她眉眼沉静,殷红唇瓣儿轻抿着,一副心思全在他身上,温柔得让人心口发痒。
凝望了她良久,他忽然低声开口,“我竟不知,你还会跳南昭鹤舞。”
容宁抹药的手蓦地一顿,指尖微颤。
第65章 不哭
风轻拂帘幔, 也拂动容宁垂落腮边的发丝。
她垂眸,纤长睫羽微颤,“你不知道的事还有很多。”
说着, 她执起小药罐又蘸了些许药膏,轻柔抹在他伤处, 抬眸望向他, “你不知道南昭是我的故乡,不知道我会跳鹤舞,甚至......”
她笑了一下, 眸中却说不出的悲凉, “你甚至, 都不知道我究竟是谁,就能够同我轻言什么喜欢,岂不玩笑?”
穆琰闻言皱眉, 几乎要翻身坐起来, 认真望着她, 刚要张口说自己没有在开玩笑,却见她已然垂下头去,认真替他抹药疗伤, 张了张口,竟如鲠在喉,说不出一句话来。
他猛然察觉到, 她其实什么都明白, 只是从来不曾向他表达过自己的想法。
这是他第一次,如此接近真实的她。
那句喜欢,或许对于她来说,不过是纨绔子弟的一句调笑轻薄罢了。
意识到自己那样轻易说出口的喜欢, 似乎确实轻慢了她,他一时间不知该说些什么,只得讪讪地转过身去,趴回枕上。
“我阿母,很会跳鹤舞。
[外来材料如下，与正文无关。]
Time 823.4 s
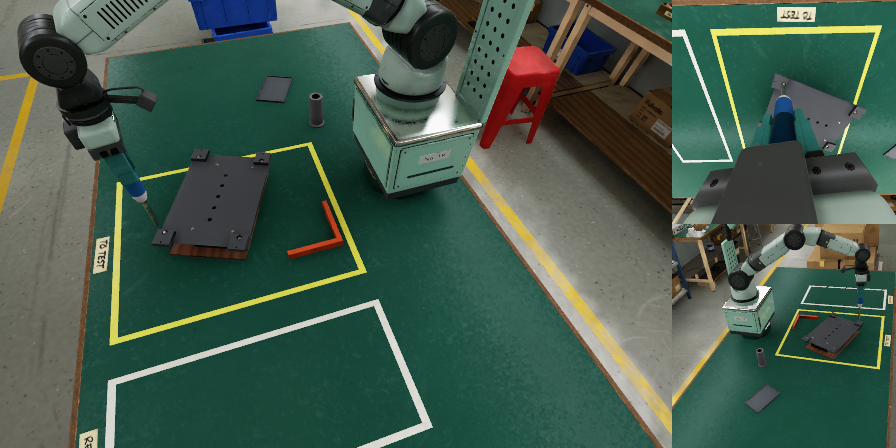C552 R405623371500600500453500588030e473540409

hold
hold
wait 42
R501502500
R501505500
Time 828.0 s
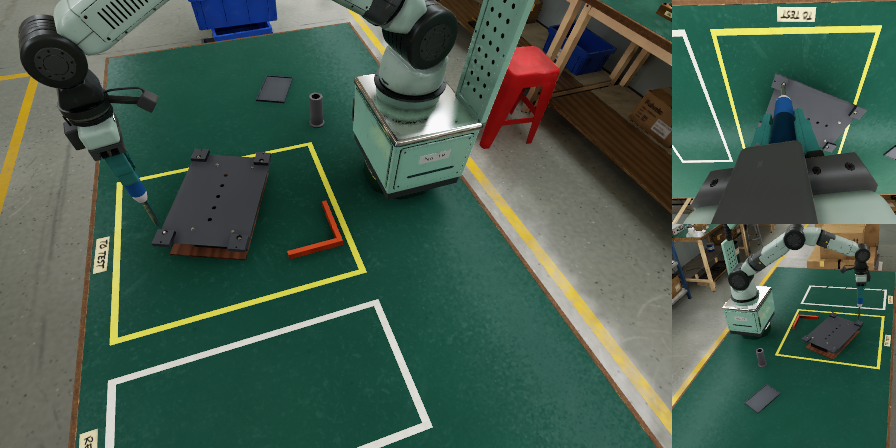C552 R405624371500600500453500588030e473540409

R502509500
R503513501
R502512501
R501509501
”容宁忽然轻轻开口,穆琰侧过脸,静静望着她。
容宁没有看他,专注着手中的动作,絮絮说着:“阿母很漂亮,是南昭最美的鹤舞传人,小时候,她总手把手地亲自教我,还教了许多小徒弟。”
“阿母很温柔,永远都笑着,哪怕我们跳错了,她也从不责罚,只一遍遍地再教过。”
“后来,她死了,鹤舞也跟着失传了......”
穆琰背上骤然被水珠砸了一下,温热的水珠砸在伤口处,骤痛了一瞬,他回头望去,是容宁的泪珠滴落了下来。
他侧过身,抬手抹去她面上的泪水,才刚抹去一滴,又接连滚落许多滴,怎么也抹不尽。
穆琰坐起身来,身畔没有趁手的东西,索性扯过靛蓝帐子一角,替她擦眼泪。
“难过就不说了。”穆琰望着她,没有追问下去,伸手揽过她肩头轻摁她发顶,让她伏在自己肩窝,一下一下轻抚着她背脊,“不说了。”
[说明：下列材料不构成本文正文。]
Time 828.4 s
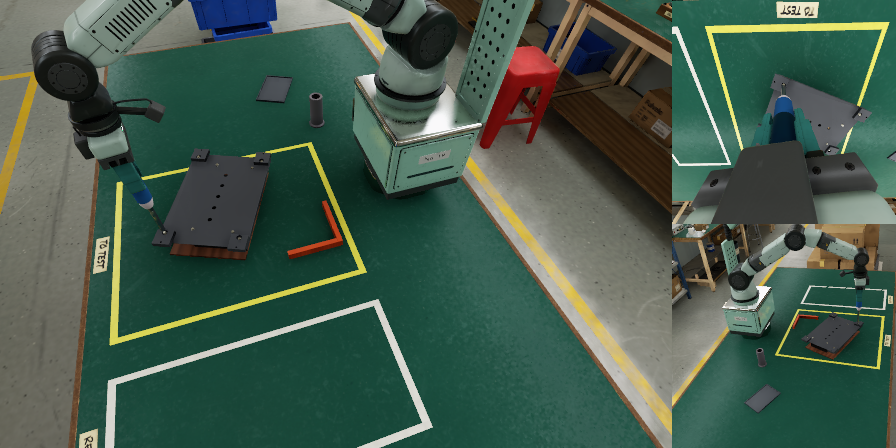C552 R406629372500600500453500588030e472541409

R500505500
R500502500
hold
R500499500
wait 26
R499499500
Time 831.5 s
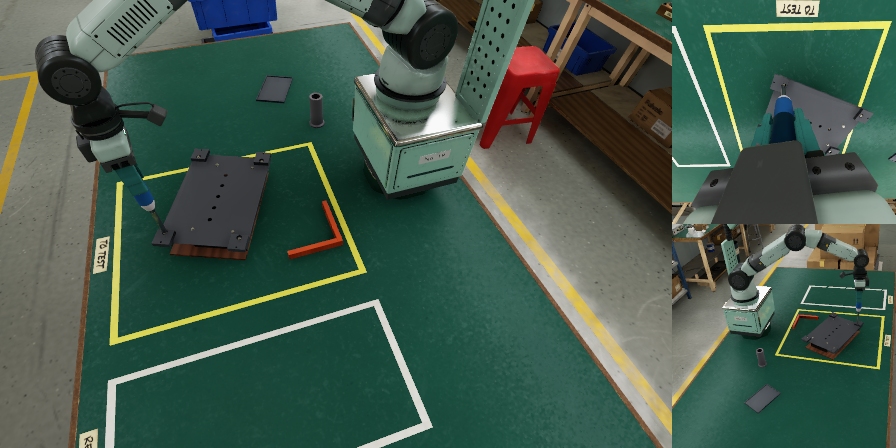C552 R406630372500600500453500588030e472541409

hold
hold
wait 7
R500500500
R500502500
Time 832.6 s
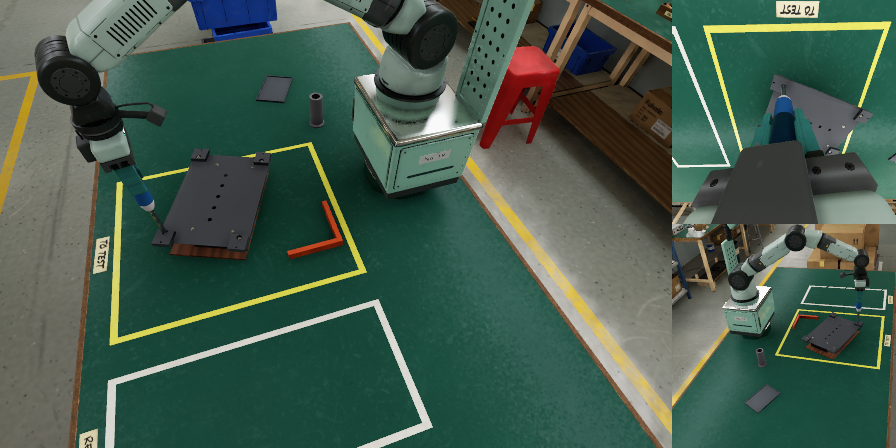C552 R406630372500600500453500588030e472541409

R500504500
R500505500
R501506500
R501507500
容宁哭的愈发狠了,仿佛积压了多年的伤口终于被翻挖出来,已经发烂,发臭,令她痛不欲生,悲恸大哭。
穆琰紧紧抱着她,任她涕泪横流地沾湿他前胸,湿热一片。
良久,直到她哭声渐歇,只余低低哽咽。
他拉开她些许,替她擦了眼泪,捧着她的脸,低头来看她。
他挨得很近,两人几乎额头相抵,穆琰眸底尽是痛意,嘴上却说着:“不哭了,再哭下去,变成瞎眼小花猫儿了。”
他温热鼻息拂在她面上,带着淡淡雪松气味,两人气息交缠间,他鸦黑睫毛几乎要挨上她的。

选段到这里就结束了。